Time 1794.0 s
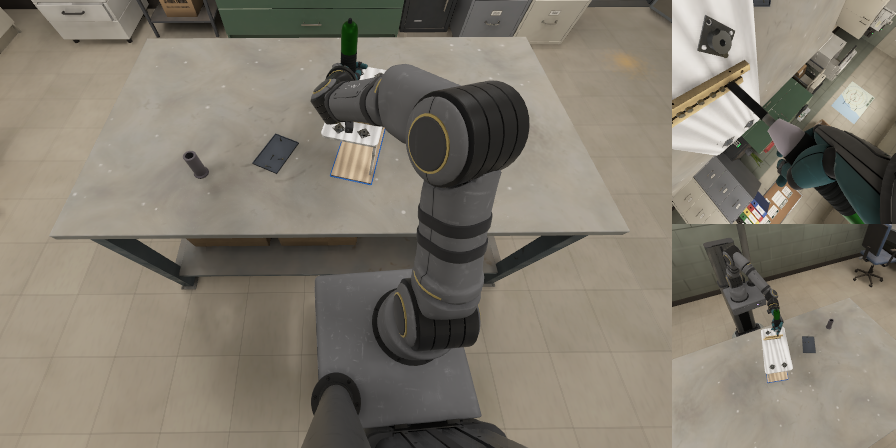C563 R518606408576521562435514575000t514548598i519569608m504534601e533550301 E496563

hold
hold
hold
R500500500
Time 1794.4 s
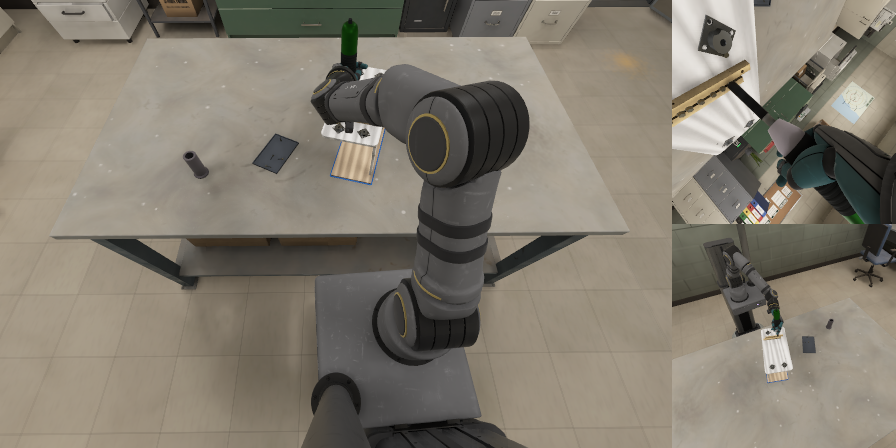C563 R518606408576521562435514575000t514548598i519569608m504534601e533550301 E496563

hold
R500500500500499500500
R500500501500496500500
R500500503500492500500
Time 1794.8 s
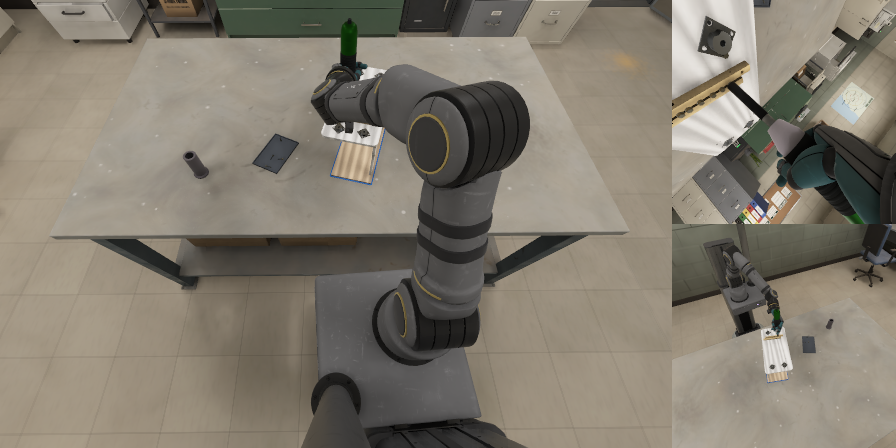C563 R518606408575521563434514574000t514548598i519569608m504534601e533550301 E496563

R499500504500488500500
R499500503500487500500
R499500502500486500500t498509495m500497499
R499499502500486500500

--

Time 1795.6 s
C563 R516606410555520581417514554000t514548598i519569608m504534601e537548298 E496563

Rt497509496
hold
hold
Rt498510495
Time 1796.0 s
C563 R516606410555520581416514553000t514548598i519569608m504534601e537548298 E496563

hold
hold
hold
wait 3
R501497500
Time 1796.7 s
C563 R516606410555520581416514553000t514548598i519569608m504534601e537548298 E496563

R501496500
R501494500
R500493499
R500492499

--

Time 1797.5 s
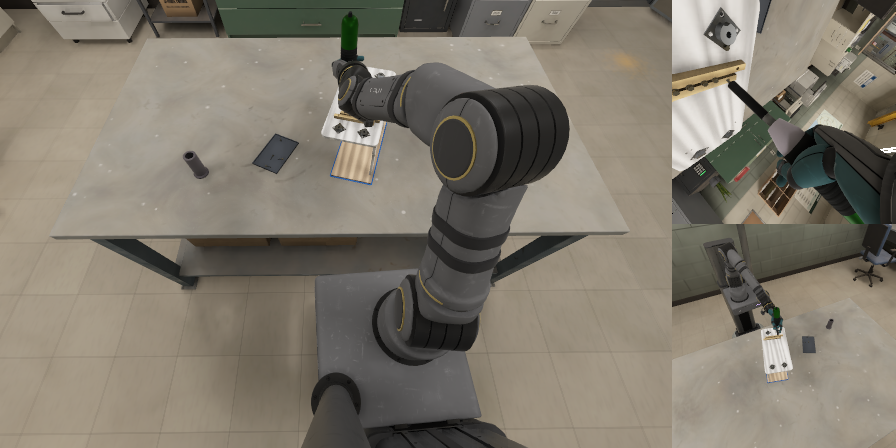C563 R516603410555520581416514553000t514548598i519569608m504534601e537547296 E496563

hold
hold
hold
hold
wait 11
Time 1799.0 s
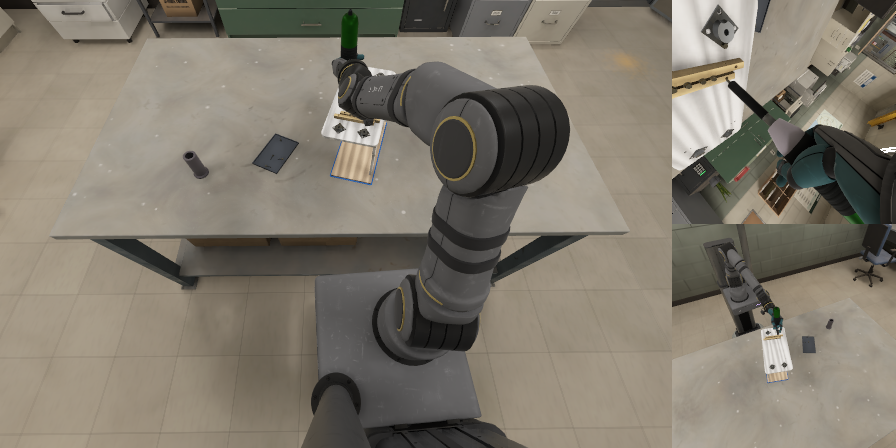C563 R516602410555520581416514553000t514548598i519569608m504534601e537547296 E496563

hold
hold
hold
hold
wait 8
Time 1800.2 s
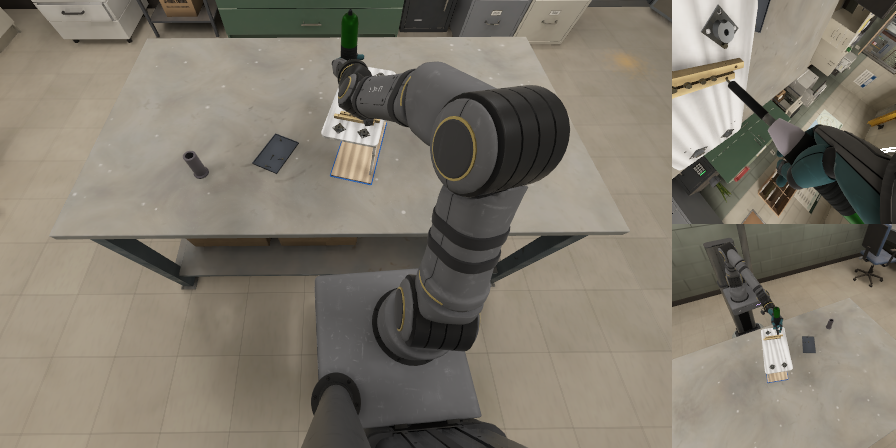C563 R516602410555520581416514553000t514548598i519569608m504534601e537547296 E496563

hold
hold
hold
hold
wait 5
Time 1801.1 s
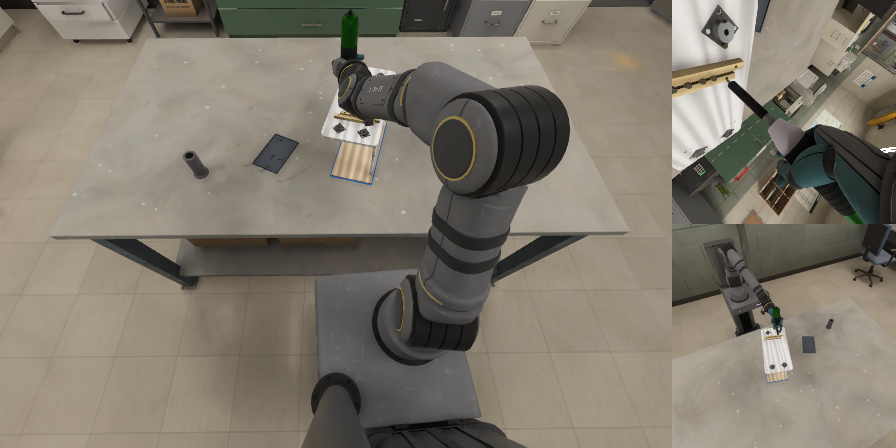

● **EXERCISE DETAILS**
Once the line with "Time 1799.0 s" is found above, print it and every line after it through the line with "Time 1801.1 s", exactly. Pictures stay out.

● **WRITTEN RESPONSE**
Time 1799.0 s
C563 R516602410555520581416514553000t514548598i519569608m504534601e537547296 E496563

hold
hold
hold
hold
wait 8
Time 1800.2 s
C563 R516602410555520581416514553000t514548598i519569608m504534601e537547296 E496563

hold
hold
hold
hold
wait 5
Time 1801.1 s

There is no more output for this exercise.